Containers
Paul Backus
snarwin at gmail.com
Wed Sep 1 00:26:33 UTC 2021
On Tuesday, 31 August 2021 at 23:56:51 UTC, Steven Schveighoffer
wrote:
>> To put it bluntly, I have no idea how to achieve this. And I
>> don't think we'll have a good set of collection before this is
>> sorted out.
>
> I had an idea a long time ago, but ashamedly never brought it
> to fruition. But long story short, I think we need a way to
> specify "tail" for modifiers, and allow implicitly casting the
> head. Then you'd have `tailconst(Vector!int)`, and you are
> good.
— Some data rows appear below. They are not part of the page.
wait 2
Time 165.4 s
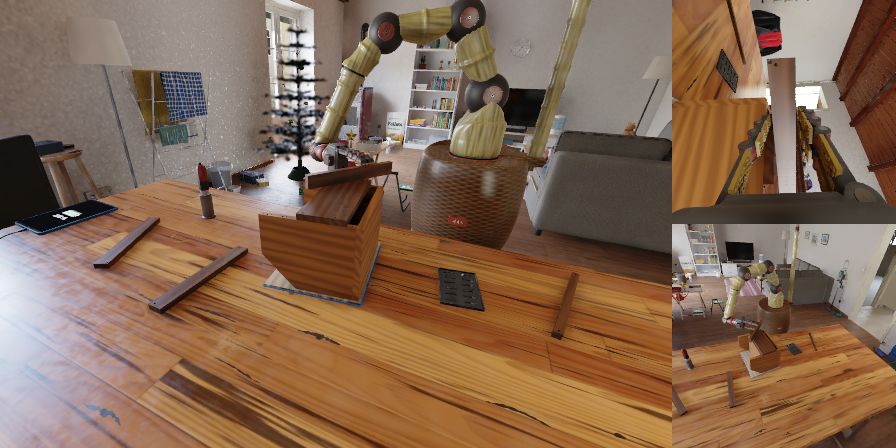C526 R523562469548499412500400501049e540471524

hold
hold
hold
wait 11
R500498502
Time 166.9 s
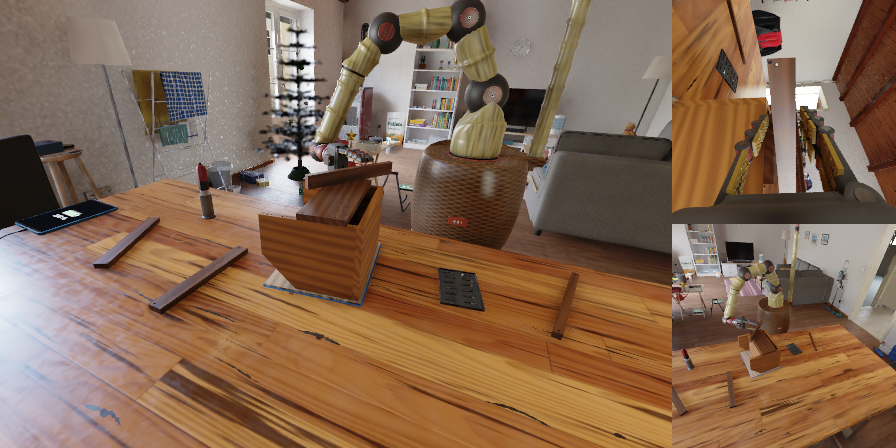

I actually had a decent syntax for it, but I'm not sure
> it would fly anyway.
One problem I can forsee with this approach is that, from the
compiler's point of view, there is not necessarily any
predictable relationship between `qualifier(Template!T)` and
`Template!(qualifier(T))`. For all it knows, you could have
written code like the following:
```d
struct Vector(T)
{
static if (is(T == const)) {
// do one thing
} else {
// do something completely different
}
}
```
Maybe in some restricted cases it could examine the
uninstantiated template, determine that there's no funny business
going on, and conclude that the implicit conversion is valid--but
this kind of heuristic-based approach tends to be very brittle
and compose poorly (exhibit A: [issue 1807][1]).
In general, if we want the compiler to know that a conversion
from one template instantiation to another is valid, we are going
to have to [prove it by construction][2]--which is to say, by
writing a function (like a constructor or an `opCast` overload)
that actually performs the conversion.